Récits

On se regarderait bien un bon biofilm, ce soir ?

La deuxième phase de mon traitement consiste à détruire les biofilms. 

Afin que tu comprennes en quoi cela consiste, je vais t’inculquer quelques rudiments de biologie. Sache que les bactéries sont un peu comme nous, êtres humains. Elles aiment se regrouper et construire des villes afin d’optimiser leurs compétences, réduire leurs trajets et globaliser leurs ressources. 

Visuellement, cela ressemble un peu à ces pellicules visqueuses qui se forment à la surface des étangs, dans lesquelles les grenouilles pondent leurs œufs. Sauf qu’ici, elles se collent aux organes afin de mieux les coloniser. 

Chez les bactéries comme chez les êtres humains, tout le monde ne s’intègre pas dans la société. Il y a celles qui s’échappent du biofilm et vont migrer vers un ailleurs plus prometteur. Les plus virulentes. Les libre-penseuses. Elles s’en vont créer une autre société plus utopique sur un autre organe. C’est comme cela qu’à mon insu, je suis devenue un vrai continent. 

Tu m’étonnes que je sois fatiguée : elles me prennent pour un buffet à volonté. Et vas-y que je te pompe des nutriments, et vas-y que je te taxe un peu de sucre, et vas-y que je t’aspire la vie petit à petit.

Les biofilms sont très difficiles à détruire car ils se jouent du système immunitaire et peuvent même devenir résistants aux antibiotiques. Seule une molécule, utilisée un peu au hasard Balthazar et destinée au départ à un tout autre usage, donne à présent de bons résultats, enregistrant même quelques rémissions. Tu vas rire, Gary. Parce que le médicament en question est destiné aux alcooliques afin de les aider à se sevrer. Une chance que la pharmacienne me connaisse à présent et qu’elle n’ait pas donné mon signalement à tous les bars du coin. 

Comme j’ai la chance que le Docteur Cyanure soit à la pointe en ce qui concerne le traitement de cette maladie, je suis à présent bénéficiaire de ce médicament. Evidemment, cela n’a pas échappé à Adèle qui s’est exclamée : “Oh mais tu es un cobaye, alors !” Quand je lui ai répondu “Oui, en quelque sorte”, elle a ajouté : “Tu vas passer tes journées à tourner dans ta roue”. Je crois que ma sœur confond cobaye humain avec hamster à poils longs.

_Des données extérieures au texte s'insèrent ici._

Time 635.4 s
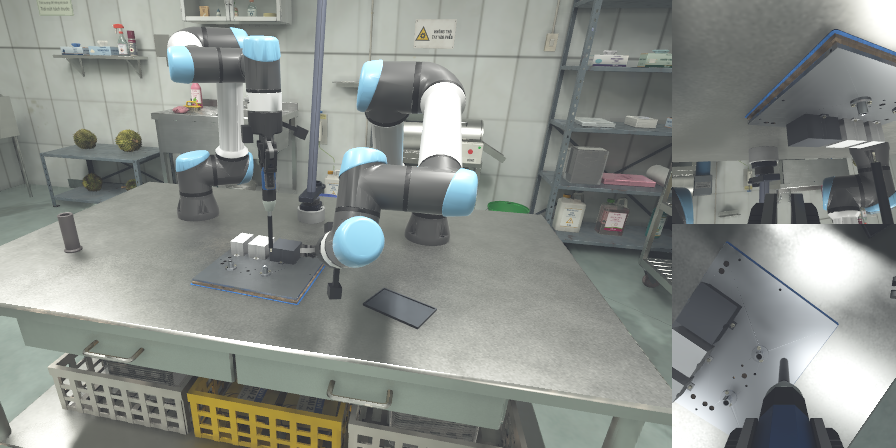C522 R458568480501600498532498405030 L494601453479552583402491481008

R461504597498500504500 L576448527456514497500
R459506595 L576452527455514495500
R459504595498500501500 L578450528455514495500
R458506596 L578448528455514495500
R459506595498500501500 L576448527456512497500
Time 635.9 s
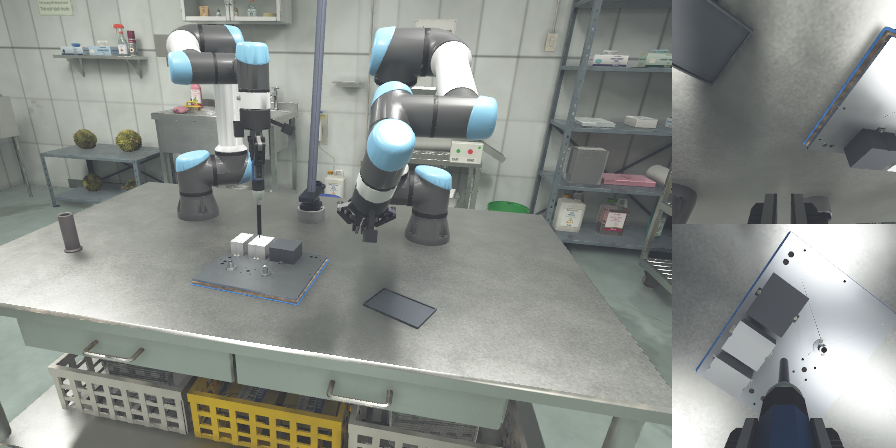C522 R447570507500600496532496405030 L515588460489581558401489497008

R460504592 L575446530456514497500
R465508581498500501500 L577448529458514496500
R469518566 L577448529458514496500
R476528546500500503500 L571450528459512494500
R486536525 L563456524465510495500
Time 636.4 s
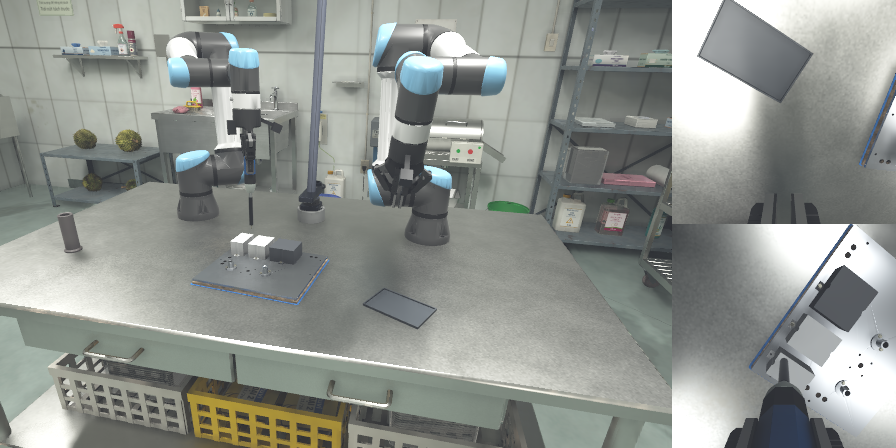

De toute façon, il me serait totalement impossible de passer mes journées à tourner dans une roue. Je suis trop épuisée pour cela. Hier, par exemple, après une sieste de trois heures, je me suis installée, les bras ballants, dans un fauteuil sur la terrasse, à côté de mamy Tine. Nous observions au loin Mère et Adèle qui étaient en train de tailler les haies en se disputant parce qu’Adèle essayait de donner à son buisson la forme du visage de Staline et Mère aurait préféré une simple boule. Puis tout à coup, mamy s’est levée de son siège, très lentement, avec le dos voûté. “Tu as besoin de quelques chose?” lui ai-je crié à l’oreille (elle a des bouchons et plus d’appareils). “Non merci”, m’a-t-elle répondu “Je fais simplement un petit tour sur la terrasse”, et elle a commencé à marcher un peu, de long en large, appuyée sur son déambulateur. 

Eh bien, Gary, je vais te dire une chose : jamais je n’aurais eu l’énergie de faire une chose pareille. Alors je suis restée engoncée dans mon fauteuil, observant que j’ai moins d’énergie qu’une vieille dame de 91 ans qui sort de l’hôpital. 

1 réflexion au sujet de “On se regarderait bien un bon biofilm, ce soir ?”

  1. J’ai bon espoir qu’en observant assez longtemps cette haie stalinienne, tu trouves en toi les ressources pour procéder au génocide de cette population bactérienne qui, ayant sans doute interprété trop littéralement la doctrine communiste, pense avoir le droit se partager tes ressources.